At the trial before Cohen J. the jury were discharged by consent, and the plaintiff had a verdict for £637 10s., a sum equal to the amount of his salary at the agreed rate up to the commencement of the action. No question was raised as to the measure of damages. A rule nisi was granted by the Full Court to enter a verdict for the defendant or a new trial on the grounds:—(1) That there was no evidence of any express contract by the Government as alleged in the first count: (2) That no contract as alleged in the said count could be implied inasmuch as the Government could not lawfully contract as alleged: (3) That the Government could not, in the absence of an enactment empowering the Government so to do, contract to continue the plaintiff in office or to pay to the plaintiff a salary for any future period: (4) That the Government was entitled to discontinue the payment of the said salary without notice at will: (5) That there was no evidence that the Government promised to pay the said salary so long as the plaintiff should hold his office as Inspector of Weights and Measures.
In this Court the respondent's counsel expressly disclaimed the contention that the agreement sued upon was ultra vires of the Government except so far as the powers of the Government to make any agreement were relevant to the construction of the actual agreement and to the argument that it was terminable at will.

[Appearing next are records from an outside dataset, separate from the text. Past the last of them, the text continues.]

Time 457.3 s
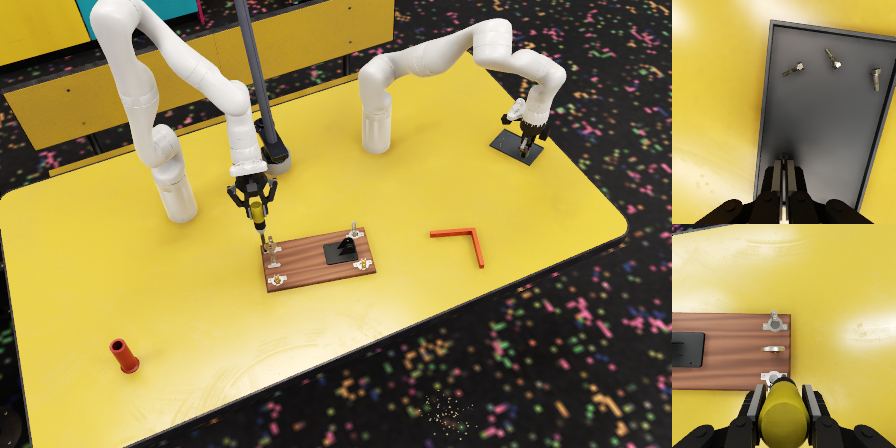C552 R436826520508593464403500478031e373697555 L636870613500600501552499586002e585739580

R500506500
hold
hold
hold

The learned Judges in the Full Court directed their attention mainly to a contention which they thought was set up by the plaintiff, to the effect that the agreement to pay salary could not be terminated so long as the plaintiff continued to hold his office of inspector, notwithstanding that he might have become unfit to discharge the duties of that office. Such a contention would be manifestly untenable, since in that case he would not have been ready and willing to discharge the duties. They thought that the only question in the case was whether the Government could bring to an end the contractual relations between the plaintiff and themselves outside the Weights and Measures Act altogether, and that there was nothing in the contract to prevent the Government from doing so. They went on to say that, this being so, the only issue would be whether the Government properly terminated them outside the Weights and Measures Act altogether, but that this issue was not in question because it was "conceded that if the Government had the power to terminate those contractual relations there is no case remaining on which the plaintiff can rely110 S.R. (N.S.W.), 522, at p. 531.." I have some difficulty in apprehending this passage in the judgment, which leaves out of consideration the real question in the action, which is whether the Government could, without breach of contract, at the same time refuse to pay the plaintiff the stipulated salary and prevent him from earning his statutory remuneration. The Crown case was that the whole agreement, express and implied, was terminable at will.
In the view which I take of the case, it is not material whether the agreement was terminable at will or on notice, for in either view it was, as already said, an implied term of the agreement that if and when the Government terminated it they would restore to the plaintiff the opportunity of earning his statutory remuneration which under the agreement they received and retained. In this respect the case is analogous to that of a lease of land terminable on notice, under which the lessor is bound to render certain services to the lessee. If in such a case the lessee were to give the lessor notice that he would not in future accept the services or pay rent, still retaining possession of the land, the tenancy would not be determined. Such a notice would not be a notice to terminate the lease but a refusal to perform the conditions of it. A party cannot, while retaining the benefit of an agreement, refuse to bear the burdens, and it is a mistaken use of language to speak of such a refusal as a termination of the agreement. It is properly described as a breach. In the supposed case it would not avail the tenant to say that he thought he was entitled to do so.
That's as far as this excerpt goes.